世の多くの投信ファンドは、その付き合い方をわきまえて購入した方がいい。 投信に付き合い方があるなんて妙な話だが、日本では財産防衛のための必須事項である。
投信はもともと一般生活者や小口投資家の財産づくりをお手伝いすべく、スコットランドはエディンバラで自然発生的に生まれ育ったもの。
本来ならば富裕層など大口投資家しか手の出ないプロの運用を、一般庶民の誰でもが自由に参加できるように仕立てられた、きわめてすぐれた投資商品である。
したがって、投信との付き合い方など改まって考えるまでもないこと。 きちんと財産づくりをしたいのなら、投信を資金の余裕ある毎に少しずつ購入していって、あとはプロの運用に任せておけばいいと、はじめから決まっている。
ところが、日本では4000本を超す投信ファンドのほとんどが、手数料を稼ぐための金融商品といった位置づけにある。 投資家顧客の財産づくりの前に、証券会社や銀行などの販売手数料稼ぎが優先される。

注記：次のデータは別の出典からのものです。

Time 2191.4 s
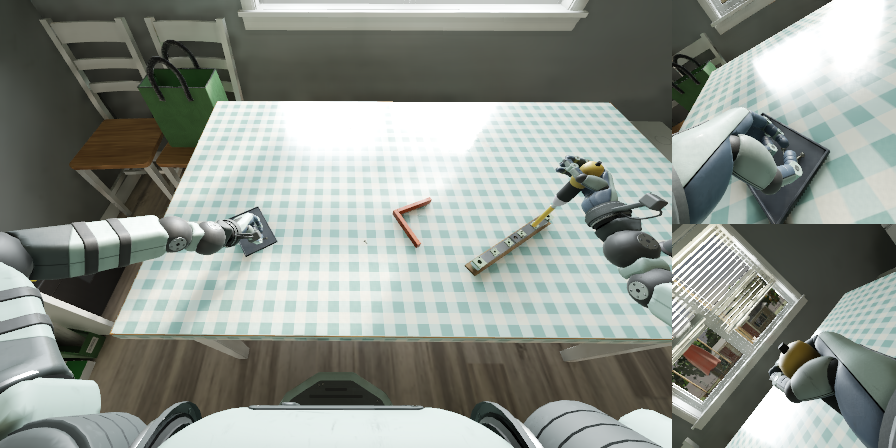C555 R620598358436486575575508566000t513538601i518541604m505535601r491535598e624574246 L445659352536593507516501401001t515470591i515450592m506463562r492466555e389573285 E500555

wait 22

販売手数料をガッポリ稼ぐには、次から次へと新しいファンドへの乗り換え営業を徹底するに限る。 それが故に、4000本を超す日本の投信ファンドの平均寿命は3年にも満たないわけだ。 そんな投信では、長期の財産づくりなど望むべくもない。
この辺り、金融庁など監督官庁はかなり前から問題視していて、折にふれて是正を投信業界に求めてきた。 悲しいかな、日本の投信ビジネスは証券や銀行といった販売サイドに牛耳られている。 販売サイドは、飯の種をそう簡単に手放そうとはしない。

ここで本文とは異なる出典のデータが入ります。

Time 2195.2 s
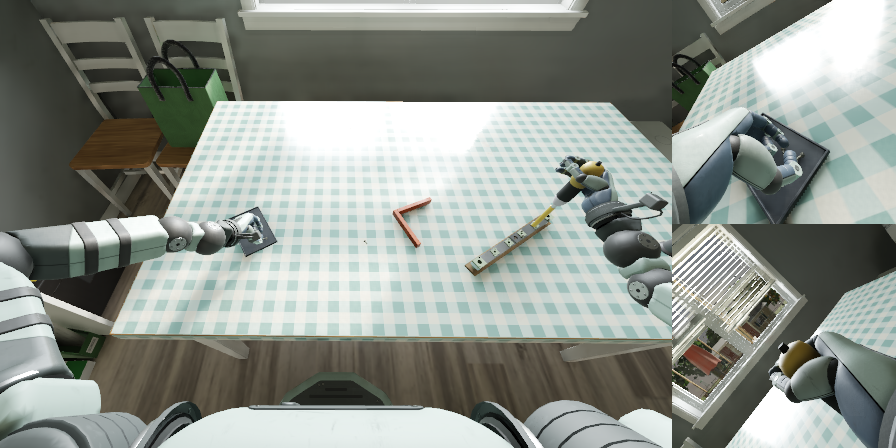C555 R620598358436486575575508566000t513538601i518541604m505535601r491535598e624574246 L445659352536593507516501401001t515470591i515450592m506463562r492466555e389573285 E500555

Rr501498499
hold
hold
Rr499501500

現に、高齢者層中心に毎月分配型の投信を望んでいるというニーズを前面に押し出しては、元本を取り崩してでも分配原資にするといった、財産づくりとはほど遠い投信ファンドを次々と新規設定させている。
やっかいなことに、さわかみファンドが先鞭をつけてようやく本格普及段階に入った毎月積立て型の投信購入が、10年はおろか5年も存続するか分からないファンドにも適用されかねないことだ。 設定当初は長期運用しますと謳っていても、どこかで乗り換え解約でファンド資産が急減して、まともな運用ができなくなることも大いにあり得る。
まともな長期運用ファンドというものがほとんど存在しない日本の投信業界において、投資家顧客の方も投信ファンドとはこんなものだという認識を持ってしまっているのは、一般生活者にとって不幸きわまりないなことである。
初めから投信を毛嫌いしてしまうか、せっかく良い投信を購入してもすこし成績が上がってくると、すぐ売って利益確定に走りたくなる。 日本にあまたあるダメ投信を散々パラ見てきたが故の、日本特有の投信観ともいえよう。
その最たるものが、基準価額が2万円前後になってくると、もうその先の成績上昇は限られているという誤った認識だろう。 せっかく成績の良い投信を保有しているのに、どうして売ってしまうのか。
これはもう、本物の長期保有型投信というものを見たこともないが故の、日本の投資家の悲しい現実としか言いようがない。 売ったところで、ほかにまともな投資商品など、そう簡単には見つからないのにね。
まあ、見ていてもらおう。 さわかみファンドが本物の長期投資による財産づくりというものが、どんなものかを世に示していってやる。